I am just wondering why there are so much negative comments on this family owned business. 11% CAGR over a 10 year period is not a bad number, although if you compared with DBS, then you would be disappointed.
But would you like to pay 1.5x book value for DBS, or 0.5+x book value for Sing Investments & Finance, bearing in mind that RNAV for Sing Investments & Finance should be higher as their investment properties (including their 17-storey office building at 96 Robinson Road) is carried at cost less depreciation in their balance sheet?
Food for thought.
hi ghchua,
There are recent "negative" comments from only 2 VBs about this company, not really a lot. Both of us are part of the market and makes up the market, but not THE market.
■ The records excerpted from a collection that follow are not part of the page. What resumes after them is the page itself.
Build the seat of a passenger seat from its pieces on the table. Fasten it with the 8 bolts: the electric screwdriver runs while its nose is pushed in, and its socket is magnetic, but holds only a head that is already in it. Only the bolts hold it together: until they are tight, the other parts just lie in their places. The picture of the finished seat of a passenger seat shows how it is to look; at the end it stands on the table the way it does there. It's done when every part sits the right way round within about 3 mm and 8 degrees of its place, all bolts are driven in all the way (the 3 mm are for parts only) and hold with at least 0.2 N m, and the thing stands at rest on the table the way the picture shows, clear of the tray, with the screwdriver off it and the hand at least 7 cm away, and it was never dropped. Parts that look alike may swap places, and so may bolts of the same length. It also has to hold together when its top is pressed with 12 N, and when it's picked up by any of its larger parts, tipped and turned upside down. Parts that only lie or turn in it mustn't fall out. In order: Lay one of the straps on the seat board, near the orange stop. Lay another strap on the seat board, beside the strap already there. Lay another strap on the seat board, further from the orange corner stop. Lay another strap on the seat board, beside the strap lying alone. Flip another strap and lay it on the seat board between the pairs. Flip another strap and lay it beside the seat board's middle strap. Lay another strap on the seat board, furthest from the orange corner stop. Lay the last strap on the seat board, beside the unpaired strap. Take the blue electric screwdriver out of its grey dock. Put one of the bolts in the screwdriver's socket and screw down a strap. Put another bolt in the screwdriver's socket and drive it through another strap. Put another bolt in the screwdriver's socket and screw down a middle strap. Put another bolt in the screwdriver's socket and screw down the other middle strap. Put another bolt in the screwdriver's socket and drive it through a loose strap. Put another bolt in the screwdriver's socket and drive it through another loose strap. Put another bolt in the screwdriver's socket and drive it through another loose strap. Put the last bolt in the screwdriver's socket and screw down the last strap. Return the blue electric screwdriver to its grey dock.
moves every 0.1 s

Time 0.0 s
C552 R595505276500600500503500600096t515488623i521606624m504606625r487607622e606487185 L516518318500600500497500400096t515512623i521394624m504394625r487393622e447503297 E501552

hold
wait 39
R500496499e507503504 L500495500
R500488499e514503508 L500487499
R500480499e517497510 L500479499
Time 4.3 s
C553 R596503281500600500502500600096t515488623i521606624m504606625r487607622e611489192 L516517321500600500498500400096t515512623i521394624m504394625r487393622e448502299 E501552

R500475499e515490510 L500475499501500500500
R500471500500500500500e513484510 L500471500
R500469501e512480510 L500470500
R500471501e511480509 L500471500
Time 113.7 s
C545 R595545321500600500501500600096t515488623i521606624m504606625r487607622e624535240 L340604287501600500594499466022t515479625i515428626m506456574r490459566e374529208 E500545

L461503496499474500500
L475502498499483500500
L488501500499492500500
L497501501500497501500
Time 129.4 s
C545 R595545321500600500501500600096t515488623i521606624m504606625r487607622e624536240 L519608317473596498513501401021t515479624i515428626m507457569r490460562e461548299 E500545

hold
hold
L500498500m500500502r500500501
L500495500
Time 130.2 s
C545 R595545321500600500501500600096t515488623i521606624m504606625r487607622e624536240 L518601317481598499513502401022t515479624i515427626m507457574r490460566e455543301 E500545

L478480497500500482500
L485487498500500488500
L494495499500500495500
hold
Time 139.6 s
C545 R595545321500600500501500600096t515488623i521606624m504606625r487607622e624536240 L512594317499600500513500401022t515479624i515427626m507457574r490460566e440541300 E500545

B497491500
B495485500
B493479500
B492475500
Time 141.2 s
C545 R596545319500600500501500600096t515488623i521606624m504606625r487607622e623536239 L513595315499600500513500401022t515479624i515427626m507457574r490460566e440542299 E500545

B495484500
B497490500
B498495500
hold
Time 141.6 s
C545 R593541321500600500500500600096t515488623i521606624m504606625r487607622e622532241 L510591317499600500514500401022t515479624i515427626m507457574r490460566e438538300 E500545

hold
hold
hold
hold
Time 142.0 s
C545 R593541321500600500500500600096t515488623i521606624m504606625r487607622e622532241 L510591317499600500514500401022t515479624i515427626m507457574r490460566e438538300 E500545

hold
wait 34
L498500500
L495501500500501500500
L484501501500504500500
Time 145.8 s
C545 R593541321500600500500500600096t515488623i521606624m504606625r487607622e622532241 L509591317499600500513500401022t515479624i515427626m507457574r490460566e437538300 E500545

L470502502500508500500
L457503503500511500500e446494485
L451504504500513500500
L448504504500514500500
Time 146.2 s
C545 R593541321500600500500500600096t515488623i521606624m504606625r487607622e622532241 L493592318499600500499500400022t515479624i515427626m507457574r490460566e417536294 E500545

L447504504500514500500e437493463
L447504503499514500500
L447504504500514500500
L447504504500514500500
11% CAGR is really impressive and so I decided to take a look.
PATMI ('000)
2010: 25,407 (Total Asset: 1,545mil, ROA: 1.64)
2011: 23,640 (Total Asset: 1,657mil, ROA: 1.43)
2012: 14,696
2013: 11,463 (Total Asset: 2,071mil, ROA: 0.55)
2014: 12,658 (Total Asset: 2,263mil, ROA: 0.56)
2015: 12,814
2016: 13,868
2017: 22,695 (Total Asset: 2,521mil, ROA: 0.90)
2018: 24,028
2019: 20,018 (Total Asset: 2,915mil, ROA: 0.69)
2020: 19,602
2021: 31,433
2022: 37,203 (Total Asset: 3,109mil, ROA: 1.20)
2023: 33,210 (Total Asset: 3,412mil, ROA: 0.97)
It does seems that Sing Investments cutely selected the trough as the base. Well, I would have done the same thing if my boss asked me to do the "rebranding exercise". The numbers will probably change a lot if we were to rebase it a few years back.
What if I were to use 2010 (the most convenient since the oldest numbers are 2010, extracted from the oldest AR on SGX, ie. AR14) as the base? Then it would have been
a 30% improvement in PATMI in the last 13years or 2.3% CAGR over the last 13years! Well, I think I would have gotten the sack!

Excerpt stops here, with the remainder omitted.